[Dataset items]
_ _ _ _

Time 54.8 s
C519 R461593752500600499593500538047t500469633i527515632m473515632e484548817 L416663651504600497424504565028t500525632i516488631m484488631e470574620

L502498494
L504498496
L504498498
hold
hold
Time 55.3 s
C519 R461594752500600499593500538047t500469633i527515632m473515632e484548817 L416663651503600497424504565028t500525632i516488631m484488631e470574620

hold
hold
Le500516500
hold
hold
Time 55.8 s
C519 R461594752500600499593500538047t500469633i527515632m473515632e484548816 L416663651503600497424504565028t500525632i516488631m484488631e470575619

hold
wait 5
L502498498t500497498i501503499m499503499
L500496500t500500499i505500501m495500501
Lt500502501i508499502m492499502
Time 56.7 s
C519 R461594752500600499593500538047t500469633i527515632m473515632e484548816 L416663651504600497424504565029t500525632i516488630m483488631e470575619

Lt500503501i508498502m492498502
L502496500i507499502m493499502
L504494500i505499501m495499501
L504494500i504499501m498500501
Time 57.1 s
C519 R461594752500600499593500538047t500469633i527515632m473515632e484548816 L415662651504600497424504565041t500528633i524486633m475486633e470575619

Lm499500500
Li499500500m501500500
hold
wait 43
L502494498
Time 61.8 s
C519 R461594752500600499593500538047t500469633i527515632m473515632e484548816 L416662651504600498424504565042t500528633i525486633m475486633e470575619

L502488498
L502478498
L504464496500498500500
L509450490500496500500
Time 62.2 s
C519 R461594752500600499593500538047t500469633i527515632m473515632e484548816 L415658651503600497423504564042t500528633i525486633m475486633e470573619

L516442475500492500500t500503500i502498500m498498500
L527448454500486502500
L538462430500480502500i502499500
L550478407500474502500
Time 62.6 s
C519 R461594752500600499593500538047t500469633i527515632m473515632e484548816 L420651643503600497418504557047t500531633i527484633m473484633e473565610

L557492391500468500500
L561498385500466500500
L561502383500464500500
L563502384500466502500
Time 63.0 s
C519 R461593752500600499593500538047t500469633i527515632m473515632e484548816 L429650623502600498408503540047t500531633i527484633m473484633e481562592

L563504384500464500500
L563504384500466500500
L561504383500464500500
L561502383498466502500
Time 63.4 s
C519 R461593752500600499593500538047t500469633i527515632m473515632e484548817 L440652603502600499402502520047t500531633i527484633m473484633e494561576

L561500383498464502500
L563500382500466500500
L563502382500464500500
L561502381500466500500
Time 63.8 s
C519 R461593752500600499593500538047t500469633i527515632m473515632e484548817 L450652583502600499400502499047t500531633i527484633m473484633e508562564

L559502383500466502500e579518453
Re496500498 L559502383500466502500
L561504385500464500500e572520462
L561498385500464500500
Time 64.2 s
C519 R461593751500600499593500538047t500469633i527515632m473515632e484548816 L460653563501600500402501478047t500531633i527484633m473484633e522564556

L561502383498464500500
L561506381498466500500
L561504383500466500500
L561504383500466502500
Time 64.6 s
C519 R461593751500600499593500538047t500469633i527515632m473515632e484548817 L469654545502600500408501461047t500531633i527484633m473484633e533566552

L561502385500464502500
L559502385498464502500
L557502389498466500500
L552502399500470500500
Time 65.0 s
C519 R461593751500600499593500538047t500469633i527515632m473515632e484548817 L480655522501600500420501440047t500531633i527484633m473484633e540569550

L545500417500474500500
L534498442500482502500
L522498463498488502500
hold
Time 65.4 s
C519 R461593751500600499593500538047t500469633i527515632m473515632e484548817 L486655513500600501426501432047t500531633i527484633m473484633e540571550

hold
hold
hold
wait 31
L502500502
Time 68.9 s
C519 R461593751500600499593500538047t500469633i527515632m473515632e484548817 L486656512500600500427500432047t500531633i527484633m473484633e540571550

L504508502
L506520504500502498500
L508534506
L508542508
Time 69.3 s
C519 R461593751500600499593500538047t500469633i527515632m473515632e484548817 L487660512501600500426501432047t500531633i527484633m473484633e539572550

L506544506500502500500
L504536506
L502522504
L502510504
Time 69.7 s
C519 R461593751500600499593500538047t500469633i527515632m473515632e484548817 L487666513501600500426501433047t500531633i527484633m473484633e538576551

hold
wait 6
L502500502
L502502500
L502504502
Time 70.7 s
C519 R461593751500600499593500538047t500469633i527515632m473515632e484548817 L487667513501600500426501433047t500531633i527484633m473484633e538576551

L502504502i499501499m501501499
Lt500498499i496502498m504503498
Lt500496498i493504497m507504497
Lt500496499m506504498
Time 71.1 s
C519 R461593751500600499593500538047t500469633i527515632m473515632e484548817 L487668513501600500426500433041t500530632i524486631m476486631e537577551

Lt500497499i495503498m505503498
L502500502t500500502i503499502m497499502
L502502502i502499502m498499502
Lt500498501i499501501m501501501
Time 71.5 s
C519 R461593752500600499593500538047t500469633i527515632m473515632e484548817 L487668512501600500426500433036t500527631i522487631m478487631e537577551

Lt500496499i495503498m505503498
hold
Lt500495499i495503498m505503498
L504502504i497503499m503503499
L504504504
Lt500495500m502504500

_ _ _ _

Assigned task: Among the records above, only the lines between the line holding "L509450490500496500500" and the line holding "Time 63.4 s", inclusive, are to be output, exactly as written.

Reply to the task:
L509450490500496500500
Time 62.2 s
C519 R461594752500600499593500538047t500469633i527515632m473515632e484548816 L415658651503600497423504564042t500528633i525486633m475486633e470573619

L516442475500492500500t500503500i502498500m498498500
L527448454500486502500
L538462430500480502500i502499500
L550478407500474502500
Time 62.6 s
C519 R461594752500600499593500538047t500469633i527515632m473515632e484548816 L420651643503600497418504557047t500531633i527484633m473484633e473565610

L557492391500468500500
L561498385500466500500
L561502383500464500500
L563502384500466502500
Time 63.0 s
C519 R461593752500600499593500538047t500469633i527515632m473515632e484548816 L429650623502600498408503540047t500531633i527484633m473484633e481562592

L563504384500464500500
L563504384500466500500
L561504383500464500500
L561502383498466502500
Time 63.4 s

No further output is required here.